The "item" handling is a bit more complicated but this should get you going. Each time a list or item is added/removed the proper the add|remove method is called. Then you start observing as new items appear and forget as they're removed, this also observes each object's ivars for changes.
Enjoy.
My current take on this:
protocol Undoable {
func inverted() -> Self
}
class Store<State, Action : Undoable> {
let undoManager : UndoManager
let state : State
let reducer : (inout State, Action) -> Void
//...init...
func send(_ action: Action) {
reducer(&state, action)
undoManager.registerUndo(withTarget: self){target in
target.send(action.inverted())
}
}
}
Works great if you're able to get the correct UndoManager.

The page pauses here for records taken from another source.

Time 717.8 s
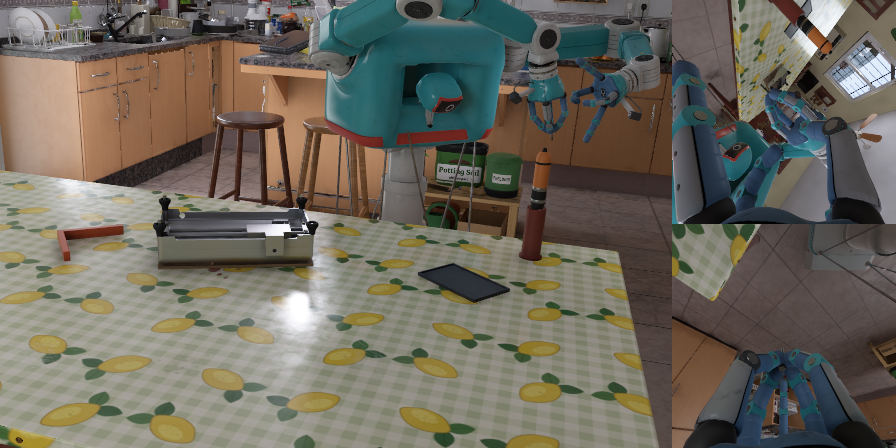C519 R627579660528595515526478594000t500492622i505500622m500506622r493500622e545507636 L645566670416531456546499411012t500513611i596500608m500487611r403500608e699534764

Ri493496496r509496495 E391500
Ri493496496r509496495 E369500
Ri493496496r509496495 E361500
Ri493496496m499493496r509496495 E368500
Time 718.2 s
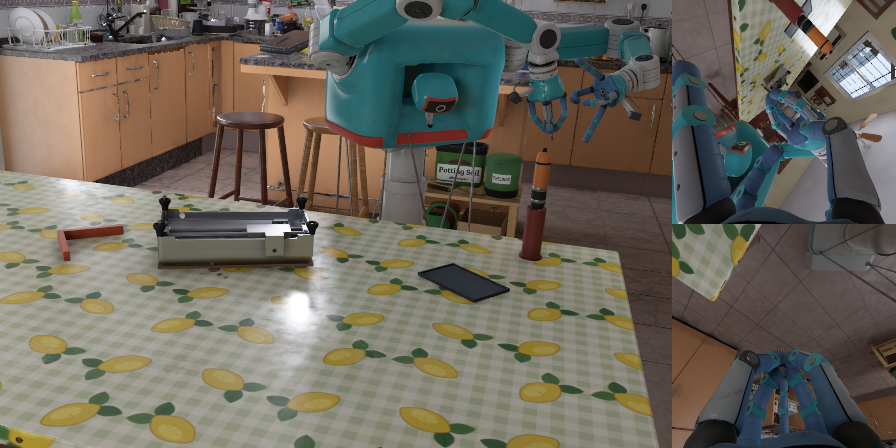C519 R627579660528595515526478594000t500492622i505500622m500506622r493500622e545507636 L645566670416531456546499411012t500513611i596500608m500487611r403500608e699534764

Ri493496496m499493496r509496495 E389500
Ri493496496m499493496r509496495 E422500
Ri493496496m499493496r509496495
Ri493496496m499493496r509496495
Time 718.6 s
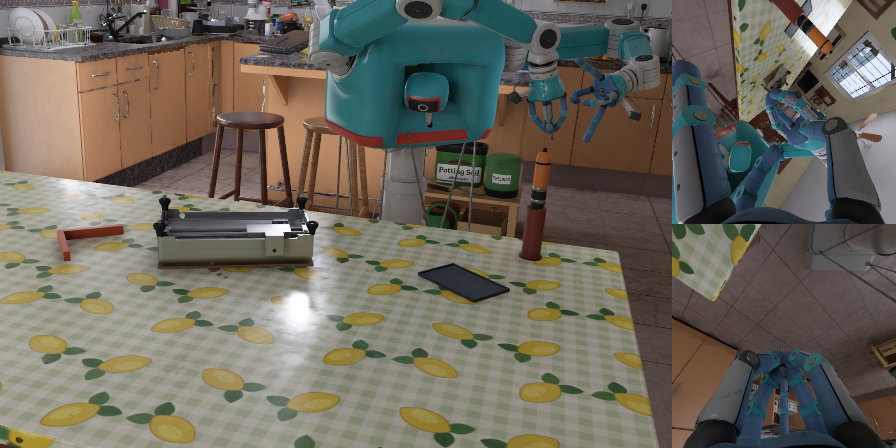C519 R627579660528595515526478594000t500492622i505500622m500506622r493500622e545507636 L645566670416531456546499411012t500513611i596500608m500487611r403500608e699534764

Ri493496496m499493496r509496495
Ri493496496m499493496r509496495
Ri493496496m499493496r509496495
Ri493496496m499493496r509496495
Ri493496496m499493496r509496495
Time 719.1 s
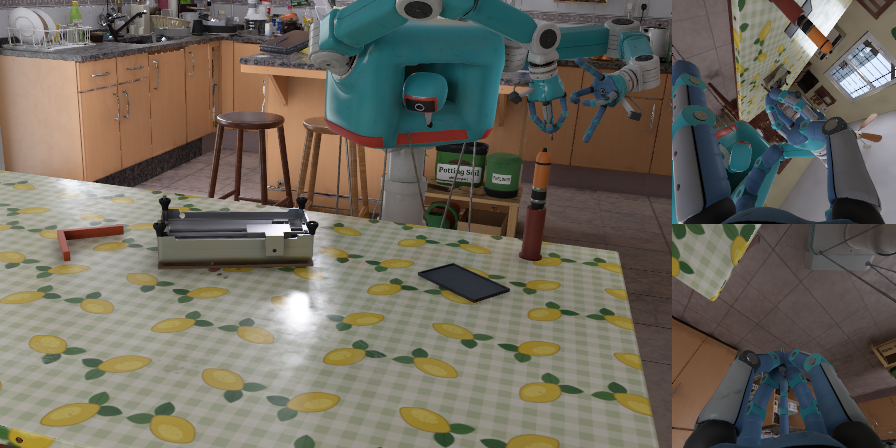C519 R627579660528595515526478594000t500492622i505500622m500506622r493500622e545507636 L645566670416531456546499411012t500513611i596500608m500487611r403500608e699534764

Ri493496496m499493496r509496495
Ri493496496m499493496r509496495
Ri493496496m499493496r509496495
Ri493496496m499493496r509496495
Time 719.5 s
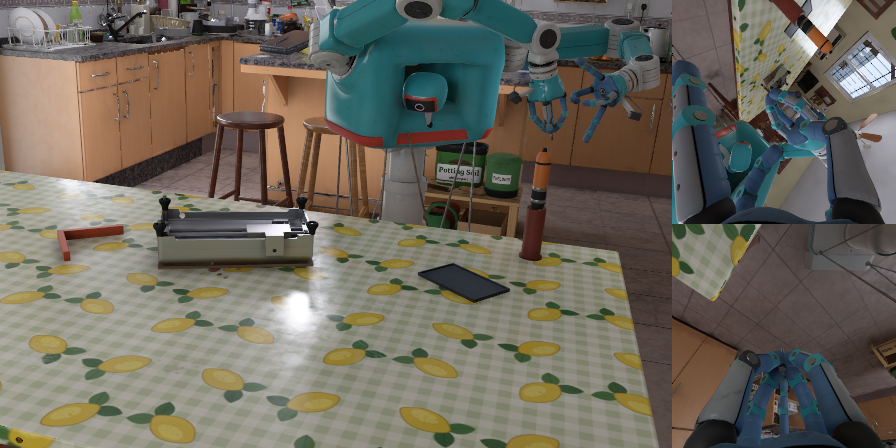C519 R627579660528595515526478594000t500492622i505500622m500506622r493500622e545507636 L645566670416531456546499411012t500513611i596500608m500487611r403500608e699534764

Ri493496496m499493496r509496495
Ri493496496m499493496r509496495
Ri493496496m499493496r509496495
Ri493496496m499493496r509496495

In SwiftUI, this seems to be tricky though, the one in the Environment does not seem to always be the one associated with command+z or Edit -> Undo (I even tried passing it as an argument to send from each View!), and even making it a computed property like below didn't solve my problem:
var undoManager : UndoManager? {
NSApplication.shared.keyWindow.undoManager
}
Edit: my bad, passing it as a function argument works just fine. Just not from sheets apparently, because they're in their own NSWindow... One has to pass the proper UndoManager down then. If the sheet has a deeply nested view hierarchy, one should pass it through a custom EnvironmentValue.